PROJECT SUMMARY Human inner ear tissues, sensory cells in particular, are scarce for experimentation, since biopsy is not a standard procedure for patients with profound hearing loss or balance disorders. To circumvent this challenge, we recently established a defined 3D culture system to efficiently generate human inner ear sensory epithelia from aggregates of human pluripotent stem cells. These so-called “human inner ear organoids” harbor a layer of tightly packed supporting cells and hair cells that are innervated by sensory neurons. Based on our initial characterization, these human stem cell-derived hair cells exhibit structural, biochemical and functional properties comparable to those of native sensory hair cells.

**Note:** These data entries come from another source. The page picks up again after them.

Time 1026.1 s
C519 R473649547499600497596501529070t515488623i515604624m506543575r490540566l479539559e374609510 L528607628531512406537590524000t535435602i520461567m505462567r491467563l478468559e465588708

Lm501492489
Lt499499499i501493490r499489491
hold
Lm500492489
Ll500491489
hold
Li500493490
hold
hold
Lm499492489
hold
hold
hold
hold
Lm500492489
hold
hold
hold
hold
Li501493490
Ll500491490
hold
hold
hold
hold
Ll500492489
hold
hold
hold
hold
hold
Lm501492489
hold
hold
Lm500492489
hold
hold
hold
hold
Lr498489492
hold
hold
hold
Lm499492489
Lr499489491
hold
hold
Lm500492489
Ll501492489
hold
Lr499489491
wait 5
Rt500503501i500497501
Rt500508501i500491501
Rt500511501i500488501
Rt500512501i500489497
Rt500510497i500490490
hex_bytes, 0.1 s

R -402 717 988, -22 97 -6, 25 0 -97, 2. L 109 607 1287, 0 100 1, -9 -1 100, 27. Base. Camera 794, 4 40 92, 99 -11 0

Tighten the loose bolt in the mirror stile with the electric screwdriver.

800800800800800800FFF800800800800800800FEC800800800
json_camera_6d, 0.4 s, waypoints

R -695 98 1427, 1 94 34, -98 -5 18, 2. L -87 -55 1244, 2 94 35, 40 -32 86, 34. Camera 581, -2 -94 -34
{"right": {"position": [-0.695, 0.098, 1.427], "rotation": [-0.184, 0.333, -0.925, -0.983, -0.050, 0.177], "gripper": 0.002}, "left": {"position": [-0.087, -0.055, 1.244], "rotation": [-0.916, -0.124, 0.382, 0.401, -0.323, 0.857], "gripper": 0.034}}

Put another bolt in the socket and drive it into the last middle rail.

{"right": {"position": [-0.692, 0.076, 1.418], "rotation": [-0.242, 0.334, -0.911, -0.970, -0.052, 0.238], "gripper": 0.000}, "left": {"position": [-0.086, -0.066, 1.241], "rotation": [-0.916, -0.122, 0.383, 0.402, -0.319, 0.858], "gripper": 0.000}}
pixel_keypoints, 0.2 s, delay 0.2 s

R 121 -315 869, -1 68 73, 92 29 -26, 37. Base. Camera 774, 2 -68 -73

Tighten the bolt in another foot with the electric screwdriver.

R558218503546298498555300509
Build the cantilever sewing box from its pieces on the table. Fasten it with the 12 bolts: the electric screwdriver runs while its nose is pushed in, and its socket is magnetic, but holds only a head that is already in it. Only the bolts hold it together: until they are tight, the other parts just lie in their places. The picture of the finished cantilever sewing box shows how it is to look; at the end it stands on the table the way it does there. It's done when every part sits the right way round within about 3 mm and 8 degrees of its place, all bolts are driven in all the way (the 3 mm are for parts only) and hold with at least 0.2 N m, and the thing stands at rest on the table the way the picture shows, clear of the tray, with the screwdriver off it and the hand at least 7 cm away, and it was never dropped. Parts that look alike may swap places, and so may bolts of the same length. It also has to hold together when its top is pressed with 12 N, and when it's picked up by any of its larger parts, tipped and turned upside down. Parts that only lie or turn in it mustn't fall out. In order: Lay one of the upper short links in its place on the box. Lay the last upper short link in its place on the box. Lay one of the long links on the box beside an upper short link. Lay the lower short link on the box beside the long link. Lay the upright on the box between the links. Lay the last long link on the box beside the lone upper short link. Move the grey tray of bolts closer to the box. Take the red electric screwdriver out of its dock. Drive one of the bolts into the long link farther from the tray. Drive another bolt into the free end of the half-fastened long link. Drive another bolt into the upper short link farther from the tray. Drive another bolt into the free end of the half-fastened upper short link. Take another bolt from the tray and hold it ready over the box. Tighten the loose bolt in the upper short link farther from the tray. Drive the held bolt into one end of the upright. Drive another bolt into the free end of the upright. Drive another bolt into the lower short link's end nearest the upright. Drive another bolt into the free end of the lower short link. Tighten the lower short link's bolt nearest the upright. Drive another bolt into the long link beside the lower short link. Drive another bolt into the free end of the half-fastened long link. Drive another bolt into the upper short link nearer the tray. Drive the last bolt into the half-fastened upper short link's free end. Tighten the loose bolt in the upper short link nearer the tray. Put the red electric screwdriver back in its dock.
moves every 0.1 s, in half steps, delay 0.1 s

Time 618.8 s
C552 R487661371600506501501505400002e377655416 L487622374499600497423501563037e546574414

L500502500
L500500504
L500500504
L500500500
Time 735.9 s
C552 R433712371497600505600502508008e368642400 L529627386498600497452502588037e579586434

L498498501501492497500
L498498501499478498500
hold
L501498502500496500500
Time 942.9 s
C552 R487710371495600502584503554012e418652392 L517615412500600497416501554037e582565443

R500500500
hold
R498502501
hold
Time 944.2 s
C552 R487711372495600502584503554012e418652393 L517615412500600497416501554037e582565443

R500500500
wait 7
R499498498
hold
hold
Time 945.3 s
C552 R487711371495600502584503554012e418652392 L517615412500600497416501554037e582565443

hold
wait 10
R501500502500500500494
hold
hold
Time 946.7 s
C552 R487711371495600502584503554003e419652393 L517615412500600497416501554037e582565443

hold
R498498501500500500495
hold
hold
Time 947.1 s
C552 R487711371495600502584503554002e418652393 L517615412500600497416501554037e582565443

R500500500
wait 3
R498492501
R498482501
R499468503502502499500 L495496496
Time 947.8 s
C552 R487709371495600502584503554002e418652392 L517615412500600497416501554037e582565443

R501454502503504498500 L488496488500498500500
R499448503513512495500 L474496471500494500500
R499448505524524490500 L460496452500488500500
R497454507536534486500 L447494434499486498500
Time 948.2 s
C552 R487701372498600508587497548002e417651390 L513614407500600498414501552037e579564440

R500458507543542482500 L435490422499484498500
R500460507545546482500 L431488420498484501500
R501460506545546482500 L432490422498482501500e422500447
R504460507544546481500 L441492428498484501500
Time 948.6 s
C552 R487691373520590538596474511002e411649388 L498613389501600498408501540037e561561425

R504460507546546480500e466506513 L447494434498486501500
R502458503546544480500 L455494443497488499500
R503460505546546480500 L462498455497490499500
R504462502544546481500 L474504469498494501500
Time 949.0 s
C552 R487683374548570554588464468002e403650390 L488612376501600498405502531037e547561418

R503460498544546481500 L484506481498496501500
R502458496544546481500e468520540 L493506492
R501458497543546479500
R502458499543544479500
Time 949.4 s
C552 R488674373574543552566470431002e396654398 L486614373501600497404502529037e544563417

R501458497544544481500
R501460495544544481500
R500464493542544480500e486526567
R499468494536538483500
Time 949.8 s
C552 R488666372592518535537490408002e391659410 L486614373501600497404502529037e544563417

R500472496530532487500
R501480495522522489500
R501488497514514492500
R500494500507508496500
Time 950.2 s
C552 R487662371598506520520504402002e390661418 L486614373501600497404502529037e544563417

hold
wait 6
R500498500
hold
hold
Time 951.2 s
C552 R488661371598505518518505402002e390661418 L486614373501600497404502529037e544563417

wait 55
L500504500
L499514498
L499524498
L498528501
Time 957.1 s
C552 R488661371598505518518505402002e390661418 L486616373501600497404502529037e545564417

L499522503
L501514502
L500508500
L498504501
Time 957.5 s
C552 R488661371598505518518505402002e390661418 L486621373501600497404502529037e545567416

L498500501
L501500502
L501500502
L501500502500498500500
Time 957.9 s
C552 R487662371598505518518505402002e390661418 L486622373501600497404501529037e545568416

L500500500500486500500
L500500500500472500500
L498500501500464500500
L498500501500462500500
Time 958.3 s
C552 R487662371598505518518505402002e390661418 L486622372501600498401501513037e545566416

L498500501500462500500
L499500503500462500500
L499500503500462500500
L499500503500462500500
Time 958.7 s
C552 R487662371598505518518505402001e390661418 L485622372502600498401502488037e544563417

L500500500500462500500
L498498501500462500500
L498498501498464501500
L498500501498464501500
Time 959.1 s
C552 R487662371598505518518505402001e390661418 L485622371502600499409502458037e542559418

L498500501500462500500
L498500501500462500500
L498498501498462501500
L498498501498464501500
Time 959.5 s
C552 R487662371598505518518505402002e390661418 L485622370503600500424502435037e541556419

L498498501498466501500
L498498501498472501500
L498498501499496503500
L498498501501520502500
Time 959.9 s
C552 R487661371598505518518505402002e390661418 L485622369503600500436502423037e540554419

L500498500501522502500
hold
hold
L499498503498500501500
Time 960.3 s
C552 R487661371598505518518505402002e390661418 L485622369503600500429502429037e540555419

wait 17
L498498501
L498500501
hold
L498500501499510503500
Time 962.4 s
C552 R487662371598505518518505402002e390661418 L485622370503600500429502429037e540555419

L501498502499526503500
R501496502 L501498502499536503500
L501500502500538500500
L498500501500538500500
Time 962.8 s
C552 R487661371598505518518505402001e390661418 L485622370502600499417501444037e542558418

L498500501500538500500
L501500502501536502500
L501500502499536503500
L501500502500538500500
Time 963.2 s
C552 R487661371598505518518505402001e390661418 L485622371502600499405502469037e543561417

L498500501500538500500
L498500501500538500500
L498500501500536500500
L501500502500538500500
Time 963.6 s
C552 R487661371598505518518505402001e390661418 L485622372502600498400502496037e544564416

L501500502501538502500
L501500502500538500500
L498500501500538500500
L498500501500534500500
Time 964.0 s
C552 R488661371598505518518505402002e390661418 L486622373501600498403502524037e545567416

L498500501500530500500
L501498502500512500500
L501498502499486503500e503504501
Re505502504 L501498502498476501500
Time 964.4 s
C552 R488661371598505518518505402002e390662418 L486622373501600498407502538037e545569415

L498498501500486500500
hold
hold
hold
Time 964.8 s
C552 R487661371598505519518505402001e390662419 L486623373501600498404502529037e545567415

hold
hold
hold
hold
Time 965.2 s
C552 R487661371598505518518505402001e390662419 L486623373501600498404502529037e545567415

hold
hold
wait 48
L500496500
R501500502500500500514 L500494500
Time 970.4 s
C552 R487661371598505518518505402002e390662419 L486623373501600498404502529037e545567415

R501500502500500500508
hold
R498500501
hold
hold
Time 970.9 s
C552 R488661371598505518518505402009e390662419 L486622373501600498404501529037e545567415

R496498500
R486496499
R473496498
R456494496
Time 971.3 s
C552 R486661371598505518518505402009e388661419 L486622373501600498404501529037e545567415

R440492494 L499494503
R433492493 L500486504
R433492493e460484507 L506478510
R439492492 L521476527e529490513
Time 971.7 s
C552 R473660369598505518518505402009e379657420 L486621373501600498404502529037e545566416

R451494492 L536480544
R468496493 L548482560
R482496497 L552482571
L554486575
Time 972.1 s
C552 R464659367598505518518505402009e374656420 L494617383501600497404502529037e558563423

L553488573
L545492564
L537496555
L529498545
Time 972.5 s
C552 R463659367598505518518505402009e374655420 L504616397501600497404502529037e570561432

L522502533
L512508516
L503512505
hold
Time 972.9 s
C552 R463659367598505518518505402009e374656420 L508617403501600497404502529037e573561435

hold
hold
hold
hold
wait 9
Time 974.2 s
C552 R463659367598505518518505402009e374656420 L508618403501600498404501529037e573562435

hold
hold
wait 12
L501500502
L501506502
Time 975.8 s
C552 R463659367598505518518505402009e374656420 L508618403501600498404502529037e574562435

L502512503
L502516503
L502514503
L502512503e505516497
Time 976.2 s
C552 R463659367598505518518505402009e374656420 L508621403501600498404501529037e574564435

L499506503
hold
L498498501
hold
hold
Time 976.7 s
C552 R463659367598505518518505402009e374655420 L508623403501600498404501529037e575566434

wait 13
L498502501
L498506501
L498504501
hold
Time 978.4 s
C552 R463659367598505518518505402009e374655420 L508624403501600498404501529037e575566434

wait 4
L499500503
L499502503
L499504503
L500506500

The primary goal of this application is to define the temporal progression, transcriptional pathways, structural changes and protein-protein interactions during sensory cell differentiation in the human inner ear organoid. In Aim 1, we will test how PAX2-positive otic progenitors give rise to different cell types in the inner ear. Using a combination of single-cell RNA-seq, ChIP- seq and lineage-tracing analyses, we will determine developmental trajectories of gene expression, lineage specification and transcriptional networks essential for specification of hair cells and sensory neurons in the human inner ear. In Aim 2, we will elucidate the transcriptional pathways distinctive for vestibular vs. cochlear specification and determine biochemical and structural properties of hair cells derived from ventralized otic progenitors. In Aim 3, we will define temporal progression of hair cell differentiation (e.g. hair bundle and ribbon synapse development) in human inner ear organoids at both light and electron microscopic levels. Additionally, using a combination of single-cell electrophysiology and optogenetics, we will test whether human stem cell-derived hair cells make functional synaptic connections with sensory neurons that are concomitantly arising in culture. Moreover, using yeast two-hybrid screening, we will identify novel protein-protein interactions essential for hair bundle formation. By accomplishing these aims, we will not only advance our understanding of the biology of human inner ear development, but also establish a defined and scalable human model system with which to investigate pathogenesis of various forms of hereditary inner ear disorders and identify compounds with the potential of regenerating hair cells in humans.

项目摘要 人类内耳组织，特别是感觉细胞，在实验中是稀缺的，因为活组织检查不是一种有效的方法。 严重听力损失或平衡障碍患者的标准程序。为了规避这一挑战， 我们最近建立了一个定义的三维培养系统，以有效地产生人内耳感觉上皮细胞 从人类多能干细胞的聚集体中。这些所谓的“人类内耳类器官”拥有一层 由感觉神经元支配的紧密排列的支持细胞和毛细胞组成。根据我们最初的 这些人干细胞衍生的毛细胞表现出结构、生物化学和功能特性， 与天然感觉毛细胞的性质相当。此应用程序的主要目标是定义 时间进程，转录途径，结构变化和蛋白质-蛋白质相互作用， 人内耳类器官中感觉细胞的分化。在目标1中，我们将测试PAX 2阳性耳 祖细胞在内耳中产生不同的细胞类型。使用单细胞RNA-seq、ChIP- seq和谱系追踪分析，我们将确定基因表达的发展轨迹， 在毛细胞和感觉神经元的特化和转录网络必不可少的， 人的内耳在目标2中，我们将阐明前庭与耳蜗不同的转录途径， 对源自腹侧化耳毛细胞的生物化学和结构特性进行鉴定和测定 祖先在目标3中，我们将定义毛细胞分化的时间进程（例如毛束和毛细胞分化）。 带状突触发育）在人类内耳类器官中的光镜和电镜水平。 此外，使用单细胞电生理学和光遗传学的组合，我们将测试人类是否 干细胞衍生的毛细胞与感觉神经元形成功能性突触连接， 在文化中兴起。此外，利用酵母双杂交筛选，我们将确定新的蛋白质-蛋白质 毛束形成的关键相互作用。通过实现这些目标，我们不仅将推进我们的 了解人类内耳发育的生物学，而且还建立了一个定义和可扩展的 用于研究各种形式遗传性内耳疾病发病机制的人类模型系统 并鉴定出具有再生人类毛细胞潜力的化合物。